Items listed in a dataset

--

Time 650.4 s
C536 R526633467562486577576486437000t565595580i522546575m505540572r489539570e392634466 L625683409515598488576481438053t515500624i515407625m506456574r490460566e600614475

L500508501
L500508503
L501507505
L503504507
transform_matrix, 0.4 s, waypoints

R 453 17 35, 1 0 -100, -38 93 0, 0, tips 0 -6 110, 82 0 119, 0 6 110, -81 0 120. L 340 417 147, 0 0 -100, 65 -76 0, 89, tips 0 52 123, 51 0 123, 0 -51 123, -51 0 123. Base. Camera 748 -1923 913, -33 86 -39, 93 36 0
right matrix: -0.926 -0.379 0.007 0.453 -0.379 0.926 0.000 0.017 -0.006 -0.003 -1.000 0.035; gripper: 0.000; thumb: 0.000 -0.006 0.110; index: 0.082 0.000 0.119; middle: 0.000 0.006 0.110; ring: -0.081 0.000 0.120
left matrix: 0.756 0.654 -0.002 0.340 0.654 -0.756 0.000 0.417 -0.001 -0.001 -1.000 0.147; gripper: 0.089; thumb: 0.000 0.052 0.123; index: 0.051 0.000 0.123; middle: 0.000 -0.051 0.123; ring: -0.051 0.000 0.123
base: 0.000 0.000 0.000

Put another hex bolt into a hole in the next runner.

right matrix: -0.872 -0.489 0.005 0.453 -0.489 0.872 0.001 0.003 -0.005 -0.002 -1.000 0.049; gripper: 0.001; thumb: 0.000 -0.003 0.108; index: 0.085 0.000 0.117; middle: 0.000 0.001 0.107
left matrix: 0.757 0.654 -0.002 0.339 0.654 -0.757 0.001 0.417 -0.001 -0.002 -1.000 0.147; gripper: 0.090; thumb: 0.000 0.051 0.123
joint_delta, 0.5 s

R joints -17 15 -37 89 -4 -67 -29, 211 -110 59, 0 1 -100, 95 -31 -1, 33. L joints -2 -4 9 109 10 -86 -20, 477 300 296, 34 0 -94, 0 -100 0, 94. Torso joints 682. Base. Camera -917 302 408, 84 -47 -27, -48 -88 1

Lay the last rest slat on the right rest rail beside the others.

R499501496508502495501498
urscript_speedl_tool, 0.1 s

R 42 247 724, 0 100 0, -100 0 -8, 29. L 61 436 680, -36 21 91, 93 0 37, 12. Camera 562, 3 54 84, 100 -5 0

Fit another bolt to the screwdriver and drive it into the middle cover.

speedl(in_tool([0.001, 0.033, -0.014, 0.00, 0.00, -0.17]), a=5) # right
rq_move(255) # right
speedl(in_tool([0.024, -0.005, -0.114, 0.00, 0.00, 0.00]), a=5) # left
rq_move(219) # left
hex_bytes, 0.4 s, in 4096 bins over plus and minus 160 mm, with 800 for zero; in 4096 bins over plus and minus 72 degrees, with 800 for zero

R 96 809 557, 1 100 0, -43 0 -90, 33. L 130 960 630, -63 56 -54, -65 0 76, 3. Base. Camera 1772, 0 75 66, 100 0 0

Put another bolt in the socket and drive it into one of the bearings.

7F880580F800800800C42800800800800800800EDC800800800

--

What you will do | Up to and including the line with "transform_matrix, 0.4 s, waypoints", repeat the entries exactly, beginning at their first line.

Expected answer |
Time 650.4 s
C536 R526633467562486577576486437000t565595580i522546575m505540572r489539570e392634466 L625683409515598488576481438053t515500624i515407625m506456574r490460566e600614475

L500508501
L500508503
L501507505
L503504507
transform_matrix, 0.4 s, waypoints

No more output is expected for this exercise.